Je dirais que le Cameroun a fait des progrès notables, qui sont du reste reconnus par la Communauté internationale aujourd'hui. Et il entend faire mieux, ce qui est l'objectif du chef de l'Etat qui a fait de la lutte contre le sida un défi national. Et le gouvernement s'attèle à faire en sorte que le Cameroun soit un exemple. Déjà, ce que nous faisons dans le domaine de la recherche est très apprécié par la communauté scientifique.

59% des malades au Cameroun n'ont pas accès aux antirétroviraux. Qu'est-ce qui pose problème ?

Nous disons qu'il faut changer d'échelle en ce qui concerne la prise en charge. Cela se passera par deux voies. D'abord celle de l'organisation du circuit de la prise en charge et du renforcement des capacités de ces circuits, avec plus de personnel. Il faudra transmettre les compétences, même aux infirmiers parce que nous aurons besoin d'infirmiers capables de bien orienter les patients. Nous devons également poursuivre dans la voie de la décentralisation des services. Nous avons déjà commencé avec les unités de prise en charge (UPEC).

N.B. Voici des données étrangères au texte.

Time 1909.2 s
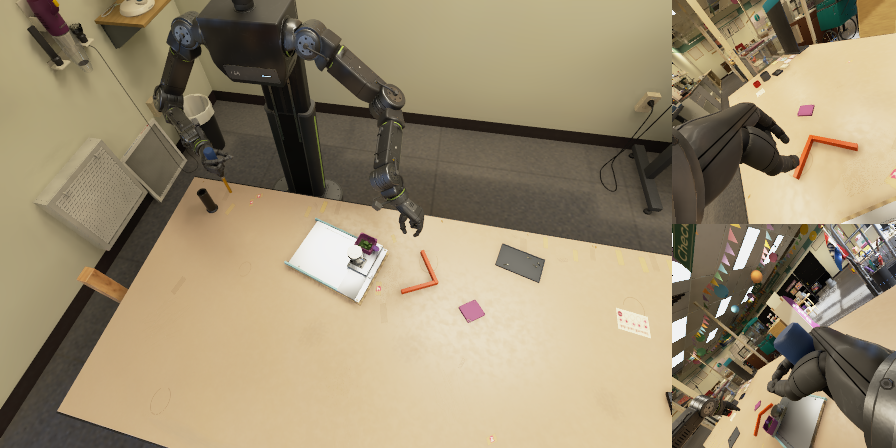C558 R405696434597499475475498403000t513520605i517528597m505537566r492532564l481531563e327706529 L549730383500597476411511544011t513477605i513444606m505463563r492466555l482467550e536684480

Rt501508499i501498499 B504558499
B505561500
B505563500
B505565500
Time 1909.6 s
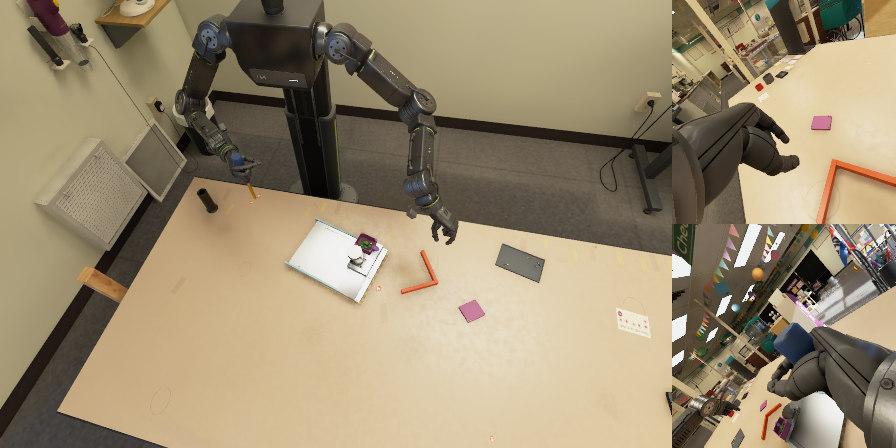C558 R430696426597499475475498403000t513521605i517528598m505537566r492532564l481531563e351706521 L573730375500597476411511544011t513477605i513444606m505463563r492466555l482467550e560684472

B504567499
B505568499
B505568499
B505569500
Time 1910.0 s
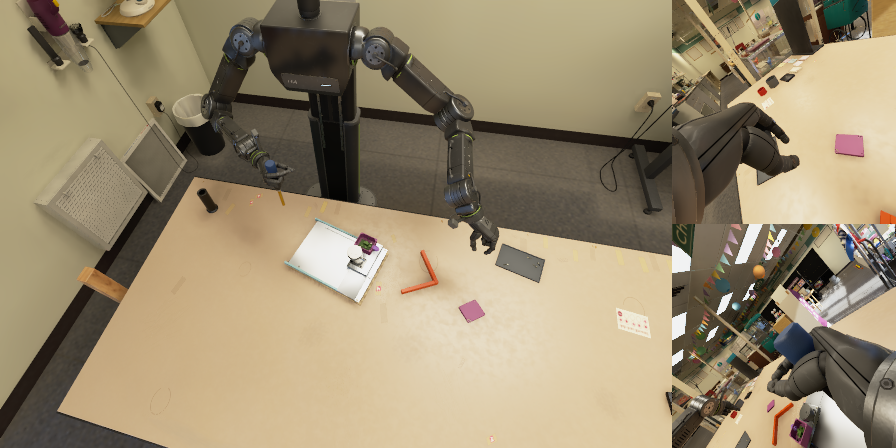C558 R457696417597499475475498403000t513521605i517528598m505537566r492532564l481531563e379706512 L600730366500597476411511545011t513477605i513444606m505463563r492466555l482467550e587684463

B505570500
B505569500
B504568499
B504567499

Et au bout de cette année, nous comptons avoir 60 à 80 nouvelles UPEC dans les hôpitaux de districts qui sont en mesure de délivrer les services de qualité. L'autre voie est celle de la mobilisation des ressources. Lorsque nous faisons les traitements à 3000 F, il y a de lourdes subventions de l'Etat et du Fonds mondial derrière. Nous sommes actuellement en train de faire des calculs économiques et des montages financiers. Ils vont nous permet tre de bien intégrer dans notre système, les gains que nous tirons de la baisse des coûts des médicaments sur le marché international. Tous ces gains seront ensuite répercutés aux malades.